Full credit, too, to Brand for writing a homosexual character as if it’s no big deal. Admittedly, dress designer Mr. Cecil isn’t treated necessarily kindly — he’s known throughout as “Cissie”, dismissed at one point as being only “half a man”, and subject to all sorts of innuendo (“Be careful ‘e don’t misunderstand you.”) — but the unashamedly making him gay, and detailing all the difficulty he’s had with his various boyfriends down the years and attitudes faced in the present, arguably does more for representation than Hinchliffe and Murgatroyd did nearly a decade later. Elsewhere we’re on more familiar ground, with a cast of familiar sorts all given Brand’s customary twist so that at times you really to ache for them. I could have done without all the names — Irene is also Rene, Rachel is Ray, Victoria is Toria, one of them is also Mrs. Best, there’s a female character referred to as Gregory throughout, plus there’s an Aileen as well as and Irene, lawks-a-mercy — but they’re a spry bunch and fun to be around, if a little BYT and Roaring Twenties at times.

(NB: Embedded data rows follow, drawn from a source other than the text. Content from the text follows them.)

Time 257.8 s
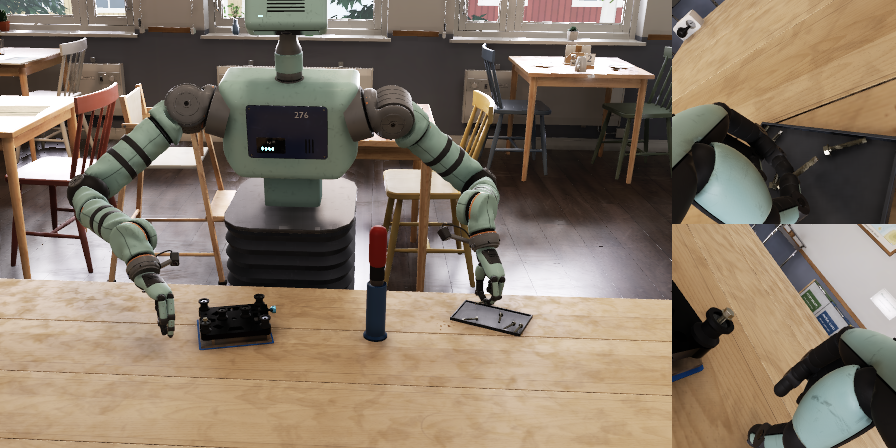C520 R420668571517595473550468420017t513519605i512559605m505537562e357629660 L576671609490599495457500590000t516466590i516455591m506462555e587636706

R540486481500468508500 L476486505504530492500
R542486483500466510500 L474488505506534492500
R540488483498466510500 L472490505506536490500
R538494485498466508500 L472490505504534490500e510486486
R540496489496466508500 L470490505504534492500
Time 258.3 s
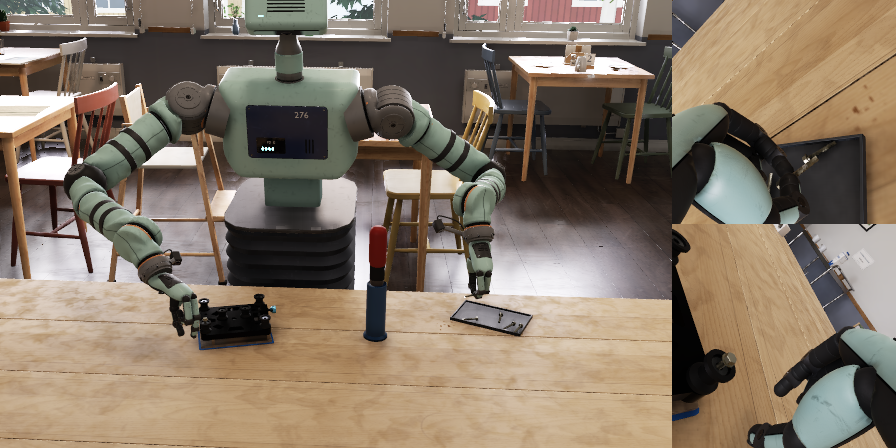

Away from our suspects, Inspector Charlesworth is a bit of a dull egg, losing his head over one of the attractive, married shopgirls and humorously taking against her husband on principle, though I did enjoy the moment he inquires after a colleague’s wife as a way of “mak[ing] amends” and gets an unexpected answer. Really, though, the chief problem here is that the plot really needs a second murder to justify the lengths this is pulled out to (and, no, that final line of chapter seven is not a death, though you’ll damn well think it is for several pages…), and it all feels very thin as a result, even if the circling of the curious vultures of the public as they descend upon the shop following the tragedy is superbly communicated.

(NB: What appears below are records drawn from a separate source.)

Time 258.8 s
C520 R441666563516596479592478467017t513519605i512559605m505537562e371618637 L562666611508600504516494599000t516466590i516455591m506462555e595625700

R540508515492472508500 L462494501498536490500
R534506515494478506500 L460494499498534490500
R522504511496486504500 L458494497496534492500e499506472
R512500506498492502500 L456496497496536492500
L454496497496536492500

Additionally, for all that you’re told how there’s no way that the fatal poisoning could have taken place, I have to admit that I have no idea how it was achieved, since the conclusion explains it in such a muddled way that I can believe that Brand herself is alone in understanding how someone not being seen or being in a room twice or something means that they and they alone must be guilty. It needs a floorplan, for one, and it needs to be a simpler piece of misdirection for another…but, well, she would improve upon this (eventually — her second book Heads You Lose (1941) is also problematic in this regard) even if she does retain the habit of rather more pages than are strictly necessary.

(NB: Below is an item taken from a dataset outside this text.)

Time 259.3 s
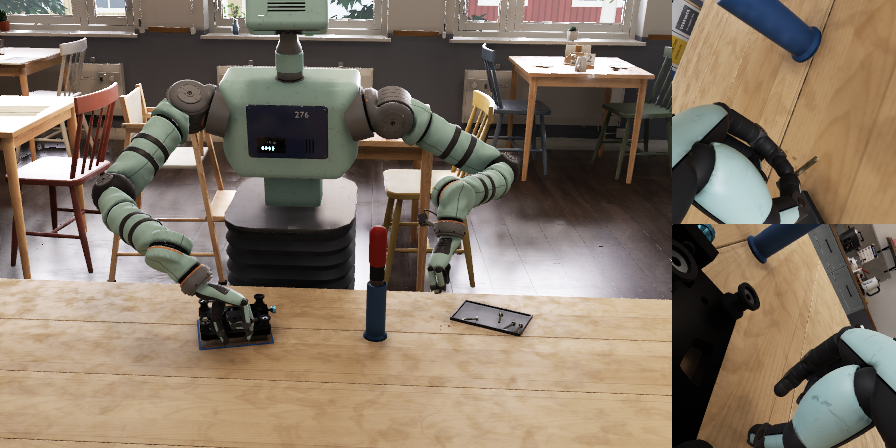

Death in High Heels is, then, a flawed but promising start to what would become an illustrious career, and, while it’s difficult to advise you to seize it avidly, if you’ve read any of the other books of Brand’s that the BL has wonderfully brought back it’s understandable that you’ll be curious to try this one. Approach with reservations, but know that there’s just about enough here to reward patient admiration of one of the greats.